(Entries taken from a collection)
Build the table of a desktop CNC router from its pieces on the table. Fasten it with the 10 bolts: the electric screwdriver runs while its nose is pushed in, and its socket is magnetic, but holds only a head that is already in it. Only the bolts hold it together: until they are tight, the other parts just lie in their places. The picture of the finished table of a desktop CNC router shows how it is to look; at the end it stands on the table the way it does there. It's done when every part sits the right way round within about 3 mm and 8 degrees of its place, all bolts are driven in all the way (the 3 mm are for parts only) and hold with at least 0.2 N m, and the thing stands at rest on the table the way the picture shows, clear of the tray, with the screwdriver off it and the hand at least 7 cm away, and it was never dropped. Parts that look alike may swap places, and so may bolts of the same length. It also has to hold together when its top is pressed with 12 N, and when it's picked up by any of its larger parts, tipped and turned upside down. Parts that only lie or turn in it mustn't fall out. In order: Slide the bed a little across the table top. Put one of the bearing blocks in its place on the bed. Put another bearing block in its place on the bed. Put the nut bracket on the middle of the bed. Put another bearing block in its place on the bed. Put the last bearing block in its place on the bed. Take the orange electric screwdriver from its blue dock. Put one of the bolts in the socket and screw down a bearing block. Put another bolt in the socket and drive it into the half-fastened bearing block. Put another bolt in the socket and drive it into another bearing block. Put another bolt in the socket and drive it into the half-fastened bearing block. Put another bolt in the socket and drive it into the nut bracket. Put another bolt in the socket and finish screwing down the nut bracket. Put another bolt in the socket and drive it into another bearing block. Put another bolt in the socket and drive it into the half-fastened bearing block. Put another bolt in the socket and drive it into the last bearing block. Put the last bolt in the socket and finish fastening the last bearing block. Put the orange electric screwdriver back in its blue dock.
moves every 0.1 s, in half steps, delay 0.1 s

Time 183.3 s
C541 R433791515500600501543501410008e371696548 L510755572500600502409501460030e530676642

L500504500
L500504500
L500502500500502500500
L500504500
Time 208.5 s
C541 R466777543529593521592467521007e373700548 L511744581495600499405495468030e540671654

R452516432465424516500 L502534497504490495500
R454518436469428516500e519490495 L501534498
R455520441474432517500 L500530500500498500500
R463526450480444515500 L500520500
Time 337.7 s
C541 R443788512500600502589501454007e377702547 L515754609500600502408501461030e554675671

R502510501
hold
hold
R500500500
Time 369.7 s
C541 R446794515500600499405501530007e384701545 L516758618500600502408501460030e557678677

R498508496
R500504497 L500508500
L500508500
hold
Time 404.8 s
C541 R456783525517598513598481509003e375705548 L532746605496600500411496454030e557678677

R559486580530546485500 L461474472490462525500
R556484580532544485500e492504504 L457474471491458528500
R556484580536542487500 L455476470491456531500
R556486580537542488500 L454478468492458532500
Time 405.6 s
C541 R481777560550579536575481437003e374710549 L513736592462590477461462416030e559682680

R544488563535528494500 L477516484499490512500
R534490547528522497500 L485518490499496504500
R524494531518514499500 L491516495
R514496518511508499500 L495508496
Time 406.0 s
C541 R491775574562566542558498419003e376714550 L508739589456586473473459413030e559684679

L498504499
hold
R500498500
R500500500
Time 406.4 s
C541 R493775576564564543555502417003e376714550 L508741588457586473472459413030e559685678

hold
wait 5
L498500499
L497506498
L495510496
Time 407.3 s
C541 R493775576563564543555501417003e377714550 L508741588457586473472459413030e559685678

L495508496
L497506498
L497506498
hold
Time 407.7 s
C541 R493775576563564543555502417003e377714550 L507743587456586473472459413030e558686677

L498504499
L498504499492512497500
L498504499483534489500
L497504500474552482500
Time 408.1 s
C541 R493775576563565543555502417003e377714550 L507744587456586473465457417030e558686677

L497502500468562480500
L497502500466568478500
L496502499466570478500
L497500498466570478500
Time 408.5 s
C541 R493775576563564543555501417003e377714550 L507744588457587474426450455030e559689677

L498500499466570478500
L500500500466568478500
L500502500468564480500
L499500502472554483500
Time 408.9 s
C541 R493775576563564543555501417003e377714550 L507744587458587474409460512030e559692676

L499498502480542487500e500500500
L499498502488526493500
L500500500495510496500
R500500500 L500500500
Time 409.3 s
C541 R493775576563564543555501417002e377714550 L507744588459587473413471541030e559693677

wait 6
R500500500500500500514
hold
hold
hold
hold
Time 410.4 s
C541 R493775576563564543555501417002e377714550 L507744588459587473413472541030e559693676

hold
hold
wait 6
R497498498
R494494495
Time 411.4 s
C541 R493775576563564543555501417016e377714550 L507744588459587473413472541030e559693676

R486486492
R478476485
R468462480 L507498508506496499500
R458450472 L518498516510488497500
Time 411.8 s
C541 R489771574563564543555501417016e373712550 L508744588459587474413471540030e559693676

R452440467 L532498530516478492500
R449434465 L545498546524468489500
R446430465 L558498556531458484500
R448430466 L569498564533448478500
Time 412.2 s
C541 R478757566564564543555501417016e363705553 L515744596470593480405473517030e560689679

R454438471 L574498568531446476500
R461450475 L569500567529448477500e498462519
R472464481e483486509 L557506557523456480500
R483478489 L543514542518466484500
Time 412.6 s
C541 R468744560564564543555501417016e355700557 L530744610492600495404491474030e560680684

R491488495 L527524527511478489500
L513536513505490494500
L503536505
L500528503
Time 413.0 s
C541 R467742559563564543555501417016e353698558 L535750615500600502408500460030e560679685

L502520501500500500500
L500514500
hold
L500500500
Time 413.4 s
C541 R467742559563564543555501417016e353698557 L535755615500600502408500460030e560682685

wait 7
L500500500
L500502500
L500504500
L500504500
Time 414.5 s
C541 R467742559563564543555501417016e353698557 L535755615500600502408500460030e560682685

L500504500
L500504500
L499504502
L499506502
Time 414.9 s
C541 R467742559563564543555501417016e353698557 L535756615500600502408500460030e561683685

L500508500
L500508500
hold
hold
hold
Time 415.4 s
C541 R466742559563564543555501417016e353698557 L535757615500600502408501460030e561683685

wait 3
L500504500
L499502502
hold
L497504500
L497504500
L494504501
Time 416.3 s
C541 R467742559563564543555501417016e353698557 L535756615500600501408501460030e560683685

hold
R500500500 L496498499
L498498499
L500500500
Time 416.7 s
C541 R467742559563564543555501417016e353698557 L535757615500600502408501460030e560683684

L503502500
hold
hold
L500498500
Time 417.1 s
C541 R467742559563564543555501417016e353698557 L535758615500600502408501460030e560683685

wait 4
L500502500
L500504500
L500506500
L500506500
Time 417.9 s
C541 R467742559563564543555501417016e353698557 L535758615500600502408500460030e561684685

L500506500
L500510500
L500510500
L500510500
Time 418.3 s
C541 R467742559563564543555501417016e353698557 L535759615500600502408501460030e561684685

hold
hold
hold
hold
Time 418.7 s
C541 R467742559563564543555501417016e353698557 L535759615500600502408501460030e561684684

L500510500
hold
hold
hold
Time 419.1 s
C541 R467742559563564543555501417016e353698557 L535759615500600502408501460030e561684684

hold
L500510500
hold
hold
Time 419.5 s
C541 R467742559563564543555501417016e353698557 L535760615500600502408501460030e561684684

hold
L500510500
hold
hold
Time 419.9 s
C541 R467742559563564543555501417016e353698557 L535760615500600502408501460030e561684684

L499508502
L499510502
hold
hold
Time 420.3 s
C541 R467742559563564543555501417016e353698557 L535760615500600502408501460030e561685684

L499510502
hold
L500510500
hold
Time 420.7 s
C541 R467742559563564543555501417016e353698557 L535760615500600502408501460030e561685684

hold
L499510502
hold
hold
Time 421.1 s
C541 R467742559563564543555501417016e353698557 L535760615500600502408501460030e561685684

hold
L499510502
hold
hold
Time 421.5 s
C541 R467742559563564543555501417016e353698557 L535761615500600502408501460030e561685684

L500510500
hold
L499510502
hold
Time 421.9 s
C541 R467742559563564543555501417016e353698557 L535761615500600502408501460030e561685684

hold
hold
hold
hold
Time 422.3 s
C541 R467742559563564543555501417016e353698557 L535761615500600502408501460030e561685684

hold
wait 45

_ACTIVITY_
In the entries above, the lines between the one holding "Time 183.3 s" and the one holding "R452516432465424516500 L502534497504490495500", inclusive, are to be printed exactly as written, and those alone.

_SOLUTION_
Time 183.3 s
C541 R433791515500600501543501410008e371696548 L510755572500600502409501460030e530676642

L500504500
L500504500
L500502500500502500500
L500504500
Time 208.5 s
C541 R466777543529593521592467521007e373700548 L511744581495600499405495468030e540671654

R452516432465424516500 L502534497504490495500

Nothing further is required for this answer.